Comparison of infer speed between different TRT8.5.3.1 VS TRT 10.5.0.18 on GPU 3060-12G/4060Ti-16G
Description
I tried to perform inference time statistics for the segmentation model on my machine(bisenetv2) between TRT-8.5.3.1 VS TRT-10.5.0.18. But I found a big difference in inference speed between the two versions.
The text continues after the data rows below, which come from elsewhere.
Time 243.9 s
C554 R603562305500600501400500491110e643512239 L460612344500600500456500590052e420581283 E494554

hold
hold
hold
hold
While 5.8ms with TTR8 and 9.0ms with TRT10 for the same model using "trtexec --loadEngine". It doesn't look right, I need your help. Thanks!!
Environment
TensorRT Version: TRT8.5.3.1/TRT-10.5.0.18
NVIDIA GPU: RTX 3060 - 12G
NVIDIA Driver Version: 536.23
CUDA Version: V11.6
CUDNN Version: V6.5.0
Operating System:
Python Version (if applicable):
Tensorflow Version (if applicable):
PyTorch Version (if applicable):
Baremetal or Container (if so, version):
Relevant Files
Model link: https://github.com/CoinCheung/BiSeNet/releases/tag/0.0.0
Steps To Reproduce
Commands or scripts:
- For TRT8: trtexec.exe --onnx=BiSeNet-master\BiSeNet-master\model.onnx --minShapes=input_image:1x3x640x640 --optShapes=input_image:8x3x640x640 --maxShapes=input_image:8x3x640x640 --saveEngine=./besnet8.trt --fp16
using trtexec.exe --loadEngine=./besnet8.trt get result: "GPU Compute Time: min = 5.3894 ms, max = 7.0011 ms, mean = 5.82974 ms, median = 5.73438 ms, percentile(90%) = 6.32324 ms, percentile(95%) = 6.56079 ms, percentile(99%) = 7.0011 ms"
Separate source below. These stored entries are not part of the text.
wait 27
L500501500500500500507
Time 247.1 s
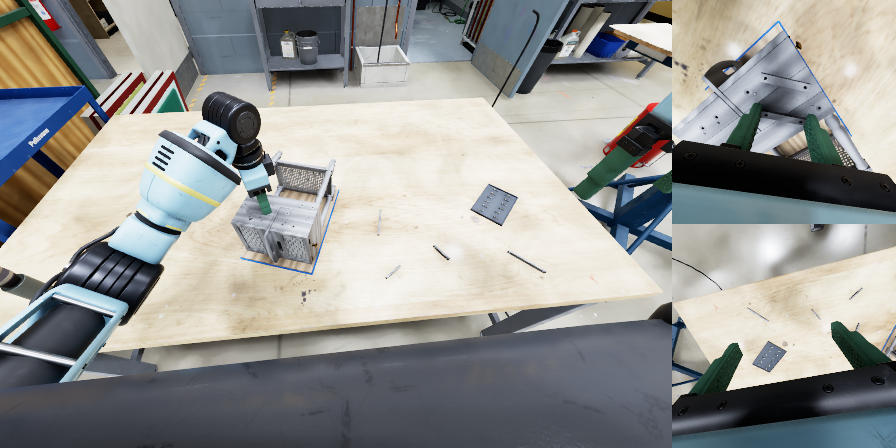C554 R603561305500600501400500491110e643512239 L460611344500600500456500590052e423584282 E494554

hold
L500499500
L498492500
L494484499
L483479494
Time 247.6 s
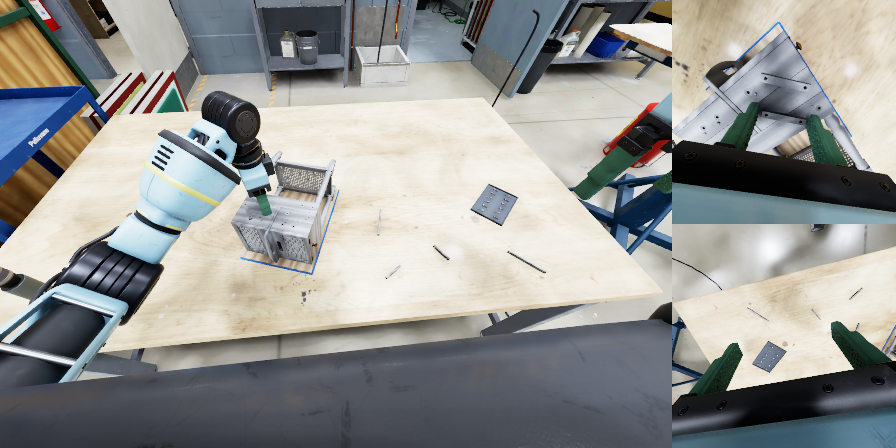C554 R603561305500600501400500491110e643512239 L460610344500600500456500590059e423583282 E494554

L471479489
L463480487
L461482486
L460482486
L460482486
- For TRT10: trtexec.exe --onnx=BiSeNet-master\BiSeNet-master\model.onnx --minShapes=input_image:1x3x640x640 --optShapes=input_image:8x3x640x640 --maxShapes=input_image:8x3x640x640 --saveEngine=./besnet10.trt --fp16
using trtexec.exe --loadEngine=./besnet10.trt get result: "GPU Compute Time: min = 8.03729 ms, max = 10.4243 ms, mean = 9.02904 ms, median = 8.96878 ms, percentile(90%) = 9.50806 ms, percentile(95%) = 9.74951 ms, percentile(99%) = 10.4243 ms"
Have you tried the latest release?: Not yet.
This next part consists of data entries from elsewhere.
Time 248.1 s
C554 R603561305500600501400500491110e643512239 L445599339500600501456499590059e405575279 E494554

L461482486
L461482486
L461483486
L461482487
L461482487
Can this model run on other frameworks? For example run ONNX model with ONNXRuntime (polygraphy run <model.onnx> --onnxrt):
by the way, the infer results are consistent..
For trt10.5.0.18, you should add the flag --builderOptimizationLevel=5.
For trt10.5.0.18, you should add the flag
--builderOptimizationLevel=5.
I tried your suggestion but didn't get any performance improvement
Try to use the latest version of trt.
Hello @gaoyu-cao ! I don't see any onnx models in your provided model link. Can you verify?